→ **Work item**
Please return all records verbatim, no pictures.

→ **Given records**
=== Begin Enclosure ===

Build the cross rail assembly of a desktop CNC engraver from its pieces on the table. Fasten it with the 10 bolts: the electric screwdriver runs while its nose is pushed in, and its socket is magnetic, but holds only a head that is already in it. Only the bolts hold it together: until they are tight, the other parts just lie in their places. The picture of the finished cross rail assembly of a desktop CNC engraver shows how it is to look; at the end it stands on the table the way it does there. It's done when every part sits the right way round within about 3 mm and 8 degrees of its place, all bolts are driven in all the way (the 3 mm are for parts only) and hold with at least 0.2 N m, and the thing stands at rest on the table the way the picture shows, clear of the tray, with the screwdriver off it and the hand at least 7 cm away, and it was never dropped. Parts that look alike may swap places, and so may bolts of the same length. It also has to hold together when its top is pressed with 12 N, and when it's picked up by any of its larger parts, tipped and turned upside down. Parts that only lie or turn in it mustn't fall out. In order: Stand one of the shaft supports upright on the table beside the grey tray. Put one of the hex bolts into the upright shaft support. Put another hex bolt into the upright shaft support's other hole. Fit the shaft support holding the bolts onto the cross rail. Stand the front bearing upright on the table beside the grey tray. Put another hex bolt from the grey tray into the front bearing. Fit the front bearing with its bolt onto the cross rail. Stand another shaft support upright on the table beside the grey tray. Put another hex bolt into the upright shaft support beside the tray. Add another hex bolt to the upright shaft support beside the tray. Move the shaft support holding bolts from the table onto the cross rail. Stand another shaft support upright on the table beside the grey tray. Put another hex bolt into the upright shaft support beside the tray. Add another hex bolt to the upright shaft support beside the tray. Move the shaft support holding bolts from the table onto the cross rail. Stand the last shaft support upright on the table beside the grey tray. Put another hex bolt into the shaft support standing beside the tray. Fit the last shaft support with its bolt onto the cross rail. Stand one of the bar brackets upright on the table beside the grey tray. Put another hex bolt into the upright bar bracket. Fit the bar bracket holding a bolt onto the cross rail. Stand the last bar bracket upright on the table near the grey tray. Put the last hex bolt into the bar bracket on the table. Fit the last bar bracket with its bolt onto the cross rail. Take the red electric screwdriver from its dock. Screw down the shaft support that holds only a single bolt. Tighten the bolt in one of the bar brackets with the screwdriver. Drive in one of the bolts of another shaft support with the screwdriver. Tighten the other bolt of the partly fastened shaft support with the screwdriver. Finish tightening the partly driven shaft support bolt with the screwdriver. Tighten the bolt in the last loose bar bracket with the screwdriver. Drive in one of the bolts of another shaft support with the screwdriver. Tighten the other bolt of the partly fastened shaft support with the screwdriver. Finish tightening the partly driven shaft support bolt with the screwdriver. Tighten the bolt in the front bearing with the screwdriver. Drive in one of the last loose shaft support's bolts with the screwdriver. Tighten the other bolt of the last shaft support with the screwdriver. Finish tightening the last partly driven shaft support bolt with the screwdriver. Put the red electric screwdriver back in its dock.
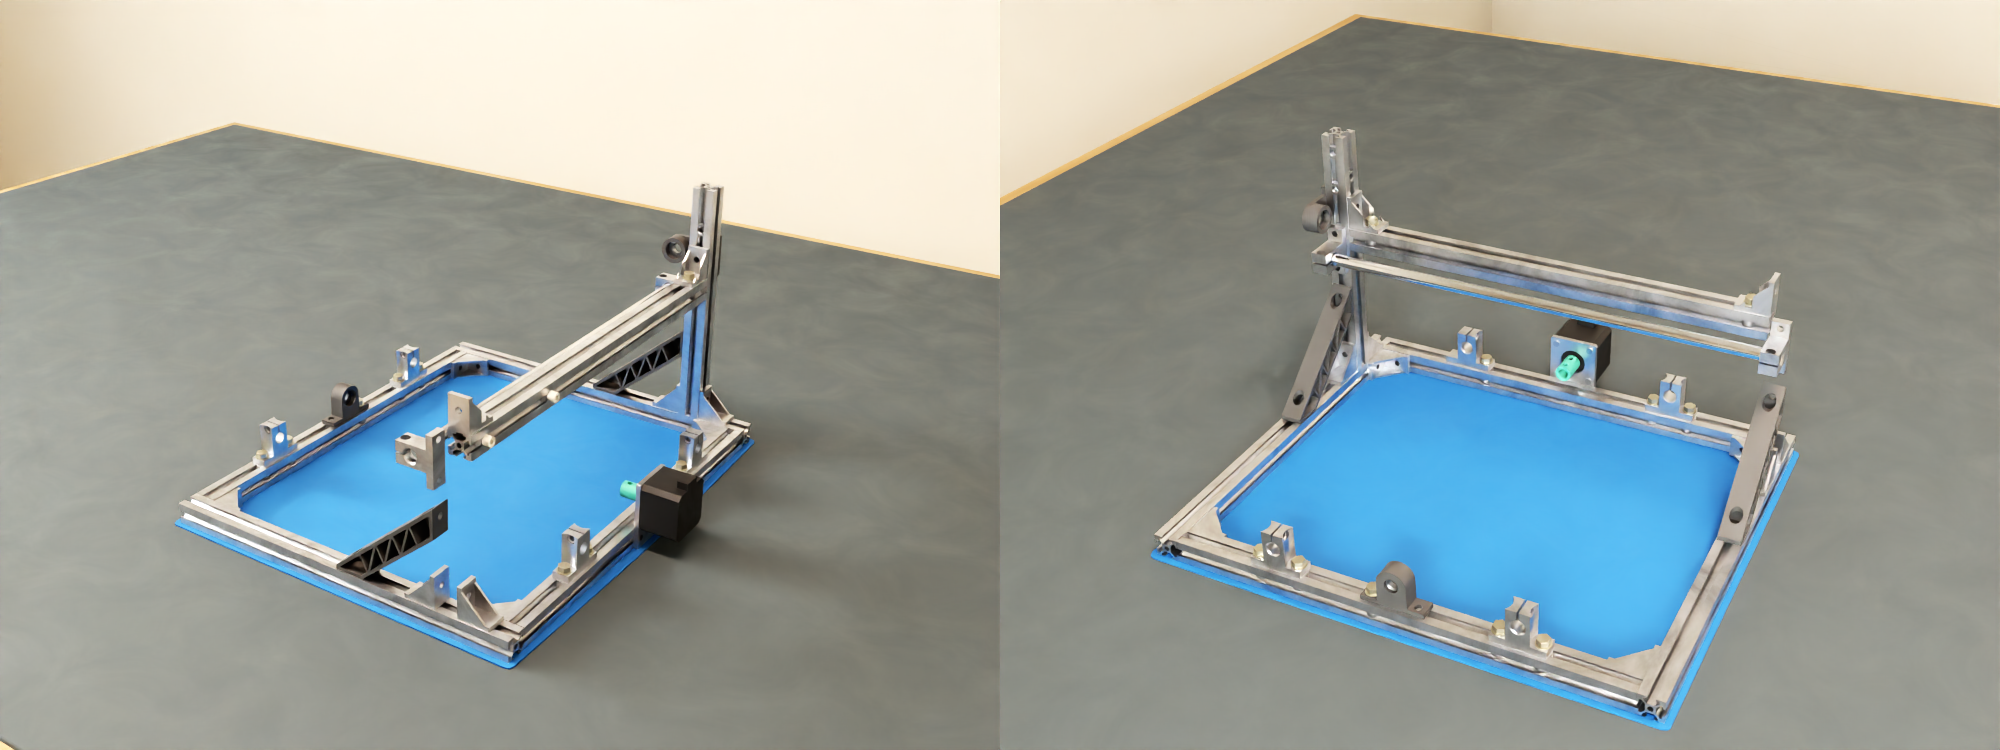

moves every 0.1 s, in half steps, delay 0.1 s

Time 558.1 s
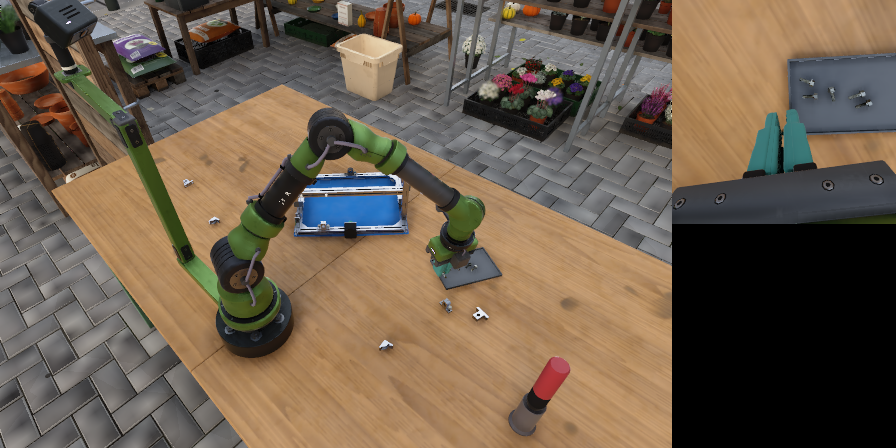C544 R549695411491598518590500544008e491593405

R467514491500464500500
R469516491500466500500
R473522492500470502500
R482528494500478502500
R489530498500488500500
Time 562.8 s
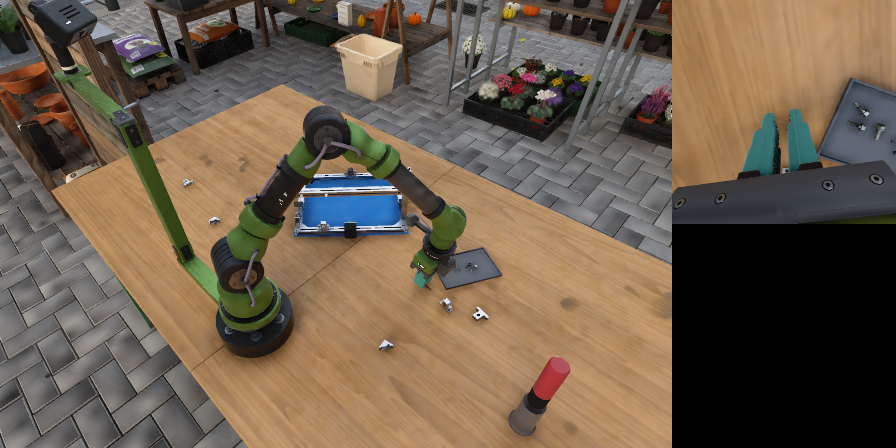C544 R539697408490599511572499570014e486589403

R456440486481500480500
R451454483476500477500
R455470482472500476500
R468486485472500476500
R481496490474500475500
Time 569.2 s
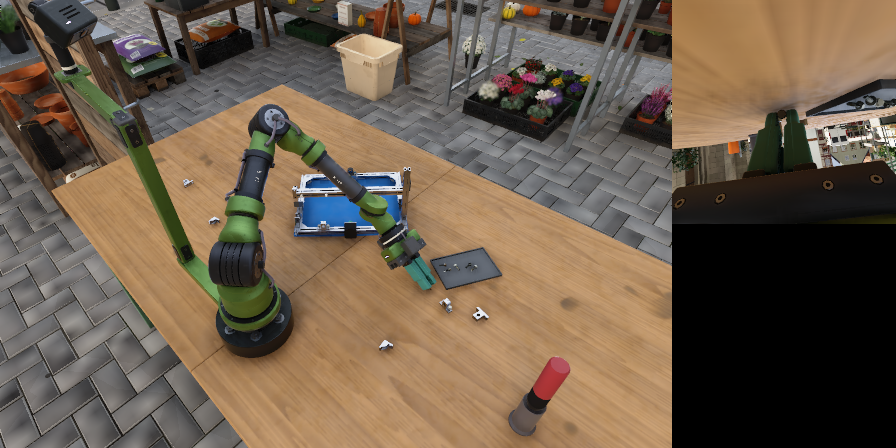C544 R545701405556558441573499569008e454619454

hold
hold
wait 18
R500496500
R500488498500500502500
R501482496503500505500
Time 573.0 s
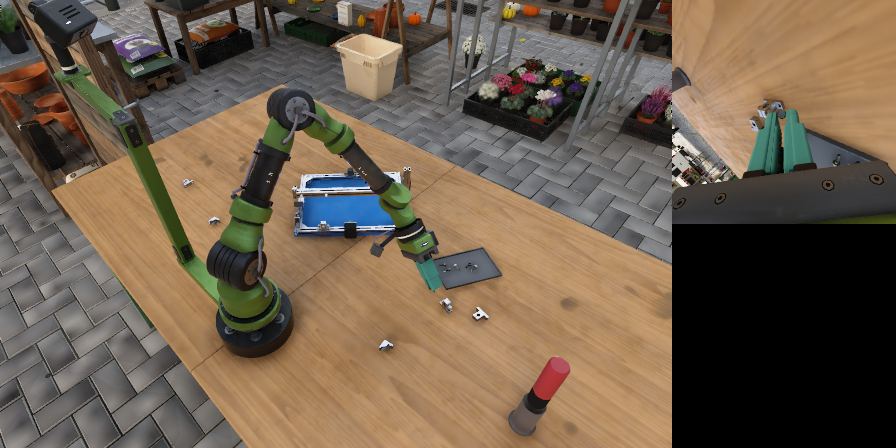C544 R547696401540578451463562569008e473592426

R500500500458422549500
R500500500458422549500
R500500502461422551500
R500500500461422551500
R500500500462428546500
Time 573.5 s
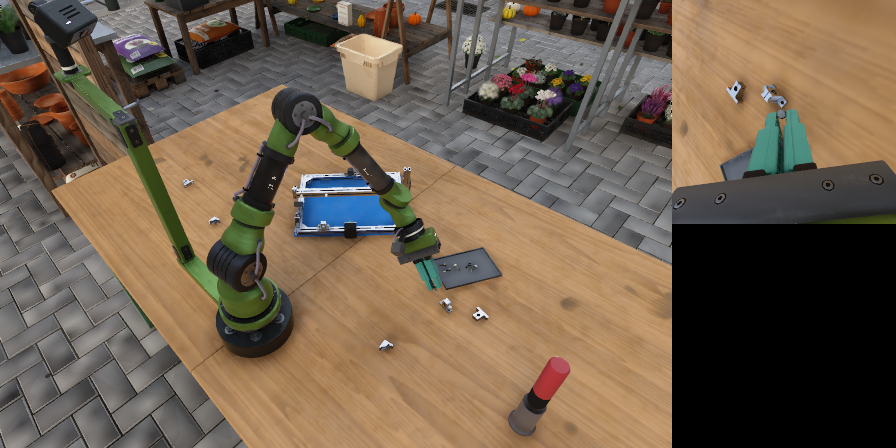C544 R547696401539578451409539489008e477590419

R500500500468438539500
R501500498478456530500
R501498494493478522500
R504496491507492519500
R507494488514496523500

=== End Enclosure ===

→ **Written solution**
Build the cross rail assembly of a desktop CNC engraver from its pieces on the table. Fasten it with the 10 bolts: the electric screwdriver runs while its nose is pushed in, and its socket is magnetic, but holds only a head that is already in it. Only the bolts hold it together: until they are tight, the other parts just lie in their places. The picture of the finished cross rail assembly of a desktop CNC engraver shows how it is to look; at the end it stands on the table the way it does there. It's done when every part sits the right way round within about 3 mm and 8 degrees of its place, all bolts are driven in all the way (the 3 mm are for parts only) and hold with at least 0.2 N m, and the thing stands at rest on the table the way the picture shows, clear of the tray, with the screwdriver off it and the hand at least 7 cm away, and it was never dropped. Parts that look alike may swap places, and so may bolts of the same length. It also has to hold together when its top is pressed with 12 N, and when it's picked up by any of its larger parts, tipped and turned upside down. Parts that only lie or turn in it mustn't fall out. In order: Stand one of the shaft supports upright on the table beside the grey tray. Put one of the hex bolts into the upright shaft support. Put another hex bolt into the upright shaft support's other hole. Fit the shaft support holding the bolts onto the cross rail. Stand the front bearing upright on the table beside the grey tray. Put another hex bolt from the grey tray into the front bearing. Fit the front bearing with its bolt onto the cross rail. Stand another shaft support upright on the table beside the grey tray. Put another hex bolt into the upright shaft support beside the tray. Add another hex bolt to the upright shaft support beside the tray. Move the shaft support holding bolts from the table onto the cross rail. Stand another shaft support upright on the table beside the grey tray. Put another hex bolt into the upright shaft support beside the tray. Add another hex bolt to the upright shaft support beside the tray. Move the shaft support holding bolts from the table onto the cross rail. Stand the last shaft support upright on the table beside the grey tray. Put another hex bolt into the shaft support standing beside the tray. Fit the last shaft support with its bolt onto the cross rail. Stand one of the bar brackets upright on the table beside the grey tray. Put another hex bolt into the upright bar bracket. Fit the bar bracket holding a bolt onto the cross rail. Stand the last bar bracket upright on the table near the grey tray. Put the last hex bolt into the bar bracket on the table. Fit the last bar bracket with its bolt onto the cross rail. Take the red electric screwdriver from its dock. Screw down the shaft support that holds only a single bolt. Tighten the bolt in one of the bar brackets with the screwdriver. Drive in one of the bolts of another shaft support with the screwdriver. Tighten the other bolt of the partly fastened shaft support with the screwdriver. Finish tightening the partly driven shaft support bolt with the screwdriver. Tighten the bolt in the last loose bar bracket with the screwdriver. Drive in one of the bolts of another shaft support with the screwdriver. Tighten the other bolt of the partly fastened shaft support with the screwdriver. Finish tightening the partly driven shaft support bolt with the screwdriver. Tighten the bolt in the front bearing with the screwdriver. Drive in one of the last loose shaft support's bolts with the screwdriver. Tighten the other bolt of the last shaft support with the screwdriver. Finish tightening the last partly driven shaft support bolt with the screwdriver. Put the red electric screwdriver back in its dock.

moves every 0.1 s, in half steps, delay 0.1 s

Time 558.1 s
C544 R549695411491598518590500544008e491593405

R467514491500464500500
R469516491500466500500
R473522492500470502500
R482528494500478502500
R489530498500488500500
Time 562.8 s
C544 R539697408490599511572499570014e486589403

R456440486481500480500
R451454483476500477500
R455470482472500476500
R468486485472500476500
R481496490474500475500
Time 569.2 s
C544 R545701405556558441573499569008e454619454

hold
hold
wait 18
R500496500
R500488498500500502500
R501482496503500505500
Time 573.0 s
C544 R547696401540578451463562569008e473592426

R500500500458422549500
R500500500458422549500
R500500502461422551500
R500500500461422551500
R500500500462428546500
Time 573.5 s
C544 R547696401539578451409539489008e477590419

R500500500468438539500
R501500498478456530500
R501498494493478522500
R504496491507492519500
R507494488514496523500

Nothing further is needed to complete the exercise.